悲怆的唢呐声穿透了凄风苦雨,犹如利箭穿透了儿女滴血的心。白车素马,灵旗猎猎,花圈重重,挽联飞舞,姨父啊,只有在您的灵前,我才能大放悲声,喊您一声声可怜的爸呀,你怎么不管你娃咧,以后让你娃到哪儿见你啊!可怜的爸啊,你怎么能这么狠心离开你娃啊,你娃想你啊!
灵前泪流满面的执事人将我强拉起身,我就是哭断肝肠您再也不会和我说一句话了。我拿来再好的.食物您也不会吃一口了,我只能给您点燃一柱香,祭奠一杯酒,焚烧一张纸,以寄托我悲痛的情怀。
姨父啊,不知您的灵魂能否看到,您的儿媳在您的灵前点燃了照亮天堂路的蜡烛;您的女儿们做了四季更换的衣裳为您焚烧,您在去天堂的路上不会感到阴冷;您的孙子孙女为您送来了四季水果,为您一路解渴;儿子们跪着给您送来了上路的食物,您将一路不会饥饿。
悲怆的唢呐诉说着您艰难而顽强的一生,凄凉低沉的二胡呜咽着您为儿女创家立业的丰功,铿锵的铜镲激扬着您高调做事低调做人的处事风格,粗狂豪放的秦腔演绎着您西北汉子的豪爽与人生的激情。

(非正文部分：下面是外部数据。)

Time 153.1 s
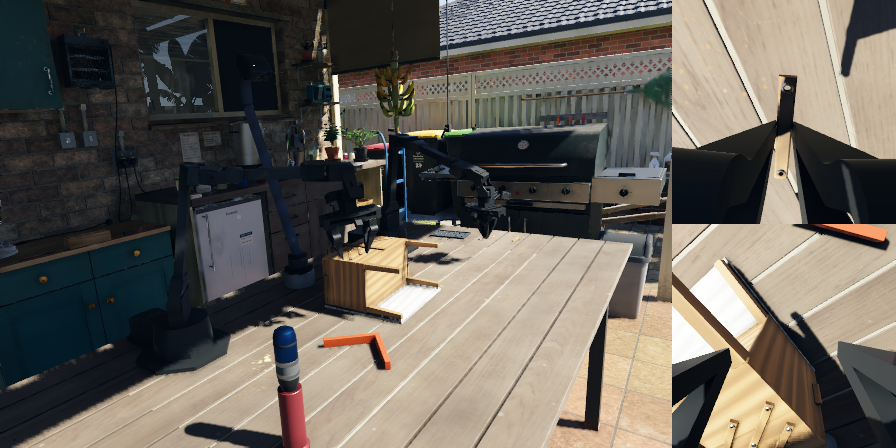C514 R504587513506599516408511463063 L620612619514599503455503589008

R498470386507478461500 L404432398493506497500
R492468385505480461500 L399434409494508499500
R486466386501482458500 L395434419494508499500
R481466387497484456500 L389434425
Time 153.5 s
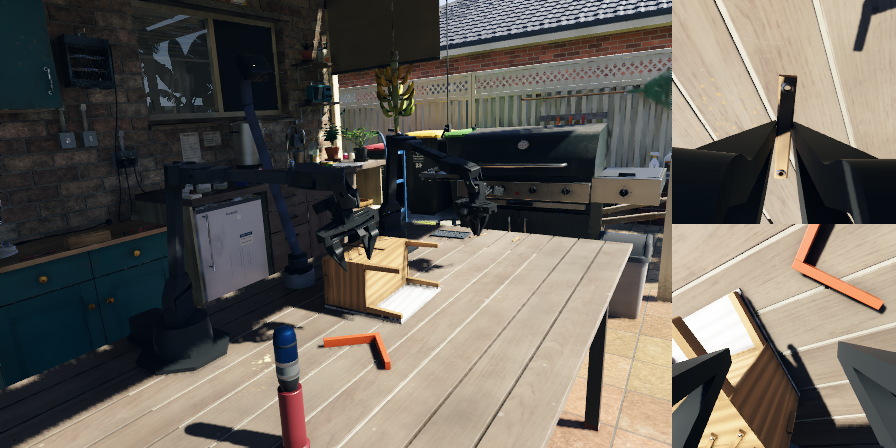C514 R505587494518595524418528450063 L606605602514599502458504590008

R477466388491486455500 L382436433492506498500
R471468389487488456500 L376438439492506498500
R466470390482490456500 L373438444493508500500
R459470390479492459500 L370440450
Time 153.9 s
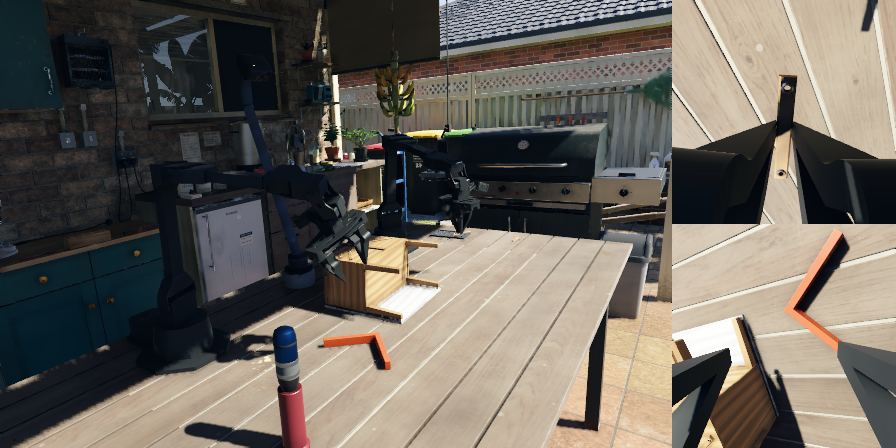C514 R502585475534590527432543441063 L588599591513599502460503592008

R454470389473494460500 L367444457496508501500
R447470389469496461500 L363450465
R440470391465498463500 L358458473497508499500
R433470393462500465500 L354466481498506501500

“狗娃享福咧。”你躺在土炕上,微微摆动着你的右手,你的左半身早已枯竭,一动也动不了。你对我们说,村里那个名叫狗娃的老人去世了,你称他享福了。我心里一阵刺痛,眼睁睁地看着你在受罪,却一点办法也没有。你羡慕别人去了另外一个世界,自己却无法终止这痛苦的历程。我们都很无奈,我们无法相互替代,只能默默地看着你独自承受。你可知道做儿女的有多痛苦吗?恨不能替你承受病痛。如今,你也解脱了,享福去了,却给儿女们留下了扯不断、理还乱的无尽思念。
凌晨三点,按照阴阳先生指定的时间为您入殓。所有儿女和您的舅家来客齐聚在您的遗体前。我们轻轻地将您从冰棺里抬出,放入您油漆黑亮的松木棺材里,您已枯木般僵直而无法弯曲了。我们给您的身体下用铜钱摆上七星图,好让您早日升入天堂;给您手里塞进的铜钱,好让您打发阴间道路上难缠的小鬼;给您衣兜里塞满了阴币,好让您在那边和我姨生活得舒心而快乐;我们给您放进了扇子、眼镜、和您喜欢的其它小物件,为了让您什么东西都不缺,在那边无忧无虑地生活……
即将盖棺了,儿女们哭喊着要再看您最后一眼。一时间哭声震天,老天爷再次瓢泼起来,房檐不断线地流下了一串串泪水。盖棺定论,我却不知道给您说什么好,只是和大家一起跪地痛哭,喊我可怜的爸你在哪里?可怜的爸你去哪儿了?你娃想你了到哪儿去找你啊!
天亮了,您真的要走了。
“起丧!”随着理事会大总管一声令下,管乐队奏响了声声悲戚的哀乐。十几个身强力壮的后生抬起了棺木,踩着哀乐的节奏,缓缓地将您的棺木从堂屋抬出,来到了大街上。
“悬丧!”随着大总管的又一道指令,人生末班车——丧车早就大开了后门,将您的棺木直接装入丧车内。
“烧纸!”
亲朋好友们齐聚在您的棺木前,依次为您点燃了送行的纸钱,饱含热泪再送您一程。乡亲们在自家门口流泪为您远远燃起送行的篝火,那一堆堆篝火是乡亲们难舍您的情怀,是照亮您一路远行的天灯。十字路口,您的大儿子作为大孝子,摔下了头顶燃烧的纸盆,寓意您岁岁(碎碎)平安,一路走好。呜咽声声的哀乐从丧车里流泻,孝子贤孙们扯着雪白的孝布拽着丧车一步一步地挪向坟地,那孝布好似拴在孝子们的心肝上,一扯撕心裂肺地痛,一扯肝肠能寸断,一扯那是扯不断的一世情缘啊!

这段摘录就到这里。